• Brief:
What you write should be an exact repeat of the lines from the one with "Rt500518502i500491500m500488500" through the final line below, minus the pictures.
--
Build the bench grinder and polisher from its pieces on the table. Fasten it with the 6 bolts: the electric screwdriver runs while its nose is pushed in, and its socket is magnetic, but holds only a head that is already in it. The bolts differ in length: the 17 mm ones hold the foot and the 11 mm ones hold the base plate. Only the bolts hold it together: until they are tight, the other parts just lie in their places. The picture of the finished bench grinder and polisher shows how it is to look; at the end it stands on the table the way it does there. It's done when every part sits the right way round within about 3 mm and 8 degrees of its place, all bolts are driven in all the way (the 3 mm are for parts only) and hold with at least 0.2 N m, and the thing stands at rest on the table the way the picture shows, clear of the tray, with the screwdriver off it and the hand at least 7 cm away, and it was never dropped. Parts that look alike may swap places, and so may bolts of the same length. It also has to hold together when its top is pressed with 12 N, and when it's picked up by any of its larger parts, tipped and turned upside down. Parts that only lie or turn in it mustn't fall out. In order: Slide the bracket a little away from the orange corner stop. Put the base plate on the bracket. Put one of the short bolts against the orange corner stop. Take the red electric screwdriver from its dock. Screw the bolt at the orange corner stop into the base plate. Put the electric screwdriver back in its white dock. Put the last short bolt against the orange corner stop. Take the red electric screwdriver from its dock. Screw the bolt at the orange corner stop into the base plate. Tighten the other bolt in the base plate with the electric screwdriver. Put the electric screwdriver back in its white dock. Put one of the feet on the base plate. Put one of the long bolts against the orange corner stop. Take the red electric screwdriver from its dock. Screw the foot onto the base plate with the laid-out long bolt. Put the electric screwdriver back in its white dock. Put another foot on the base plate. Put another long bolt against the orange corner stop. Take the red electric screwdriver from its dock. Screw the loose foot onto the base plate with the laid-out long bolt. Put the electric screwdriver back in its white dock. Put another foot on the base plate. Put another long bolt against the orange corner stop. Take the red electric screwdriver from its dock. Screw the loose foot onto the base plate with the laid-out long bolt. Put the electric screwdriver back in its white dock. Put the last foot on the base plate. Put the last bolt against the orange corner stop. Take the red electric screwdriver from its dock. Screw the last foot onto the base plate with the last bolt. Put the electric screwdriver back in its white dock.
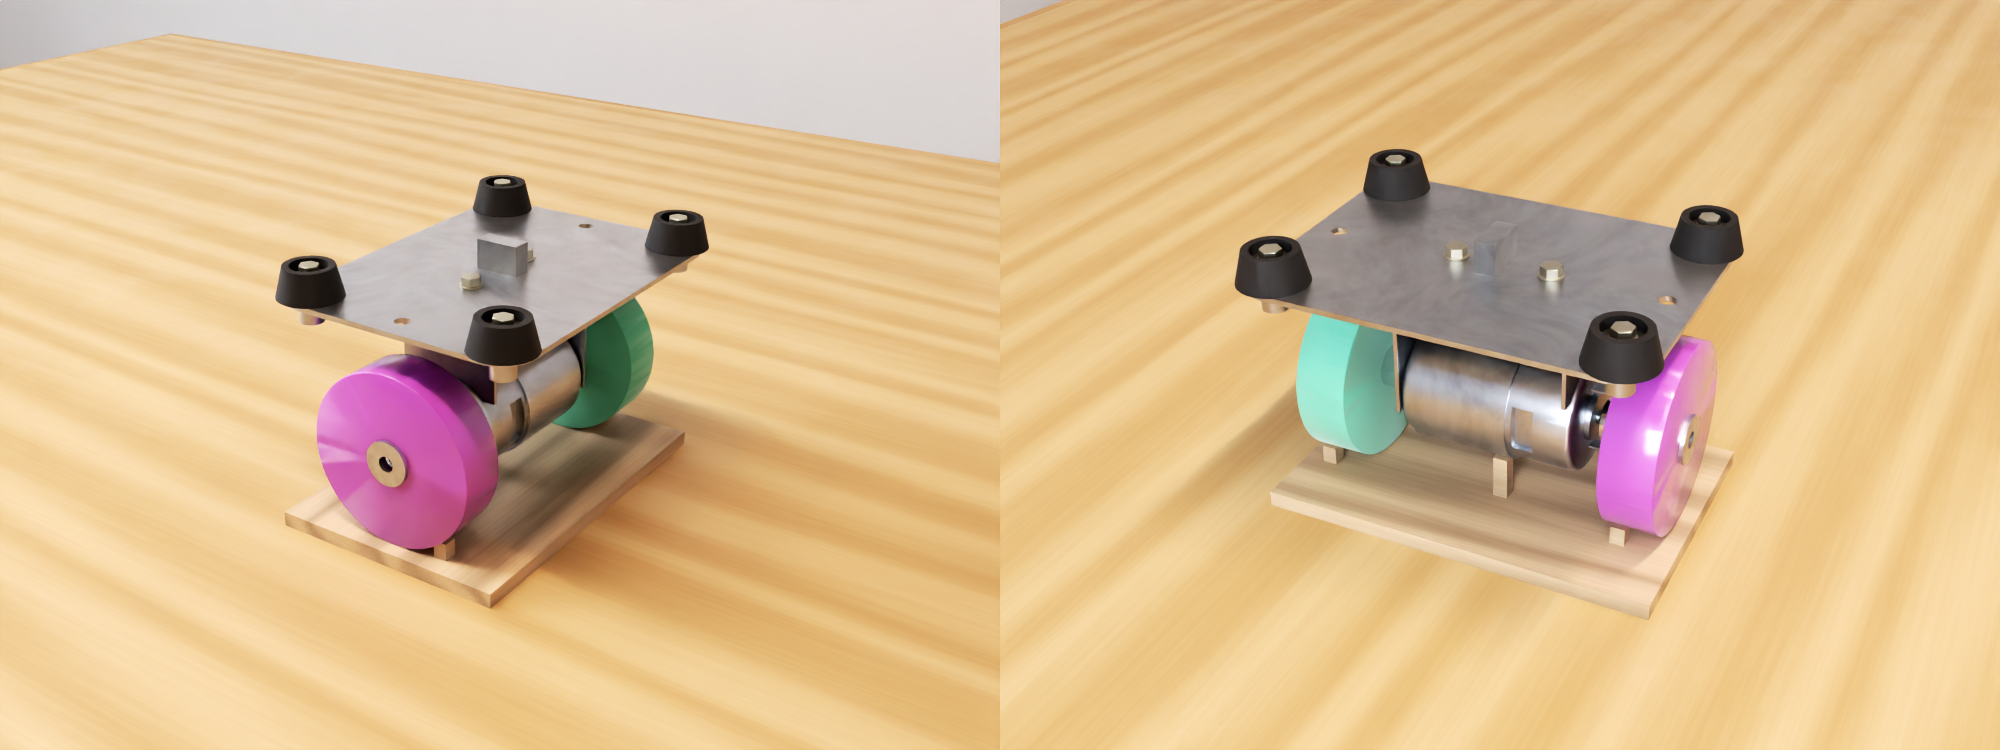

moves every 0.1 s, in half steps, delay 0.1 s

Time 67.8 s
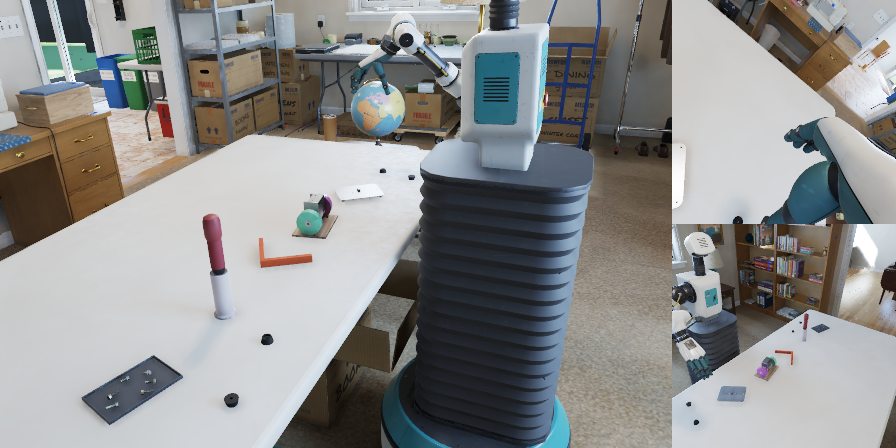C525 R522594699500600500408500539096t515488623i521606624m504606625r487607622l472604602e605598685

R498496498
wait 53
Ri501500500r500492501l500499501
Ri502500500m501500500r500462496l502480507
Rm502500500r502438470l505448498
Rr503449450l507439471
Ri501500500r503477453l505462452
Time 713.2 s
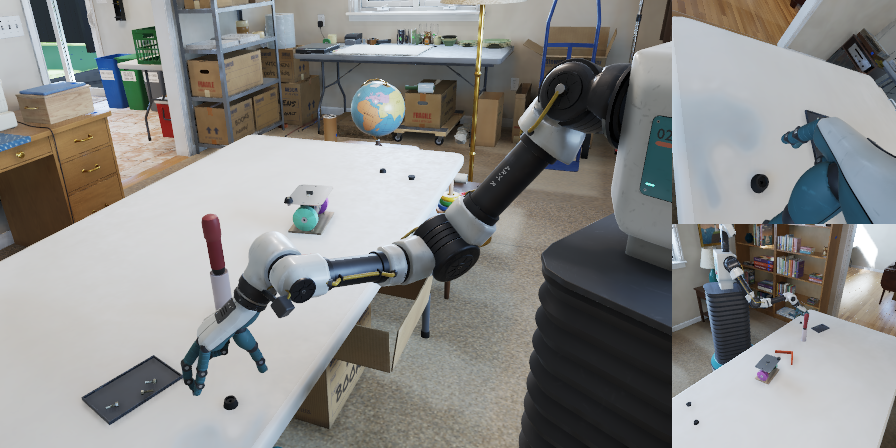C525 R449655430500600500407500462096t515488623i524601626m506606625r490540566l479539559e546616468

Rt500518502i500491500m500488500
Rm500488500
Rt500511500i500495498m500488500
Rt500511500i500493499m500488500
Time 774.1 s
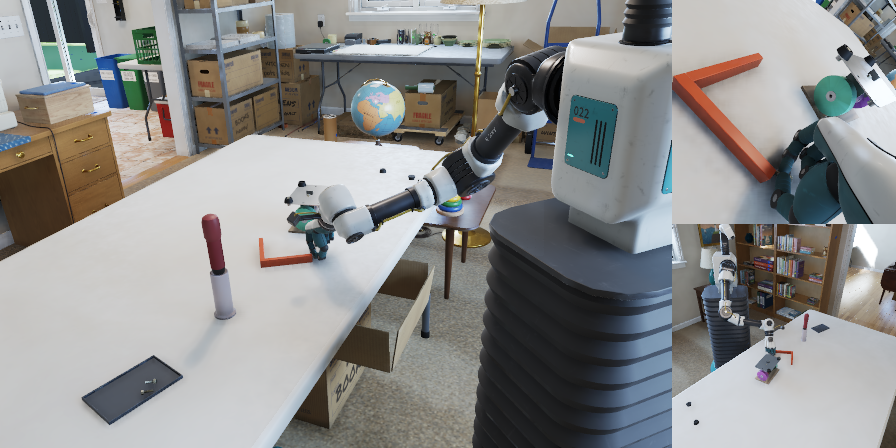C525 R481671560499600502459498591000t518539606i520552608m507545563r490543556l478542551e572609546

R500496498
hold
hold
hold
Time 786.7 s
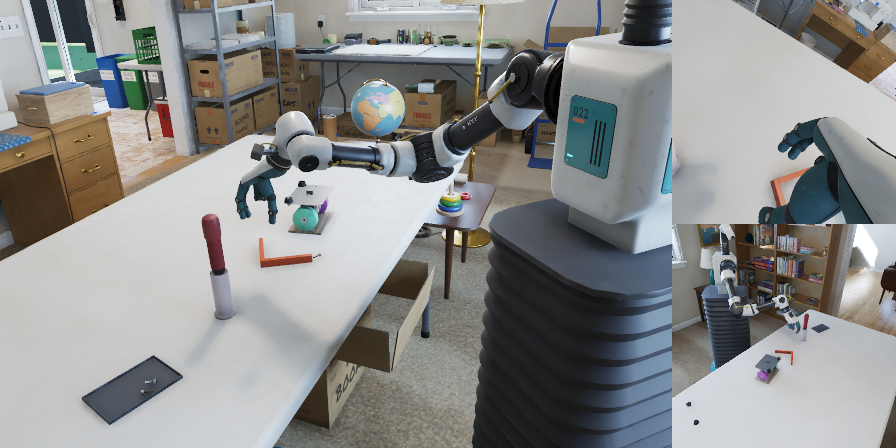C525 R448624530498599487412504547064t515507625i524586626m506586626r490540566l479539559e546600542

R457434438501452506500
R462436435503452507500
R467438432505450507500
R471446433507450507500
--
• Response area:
Rt500518502i500491500m500488500
Rm500488500
Rt500511500i500495498m500488500
Rt500511500i500493499m500488500
Time 774.1 s
C525 R481671560499600502459498591000t518539606i520552608m507545563r490543556l478542551e572609546

R500496498
hold
hold
hold
Time 786.7 s
C525 R448624530498599487412504547064t515507625i524586626m506586626r490540566l479539559e546600542

R457434438501452506500
R462436435503452507500
R467438432505450507500
R471446433507450507500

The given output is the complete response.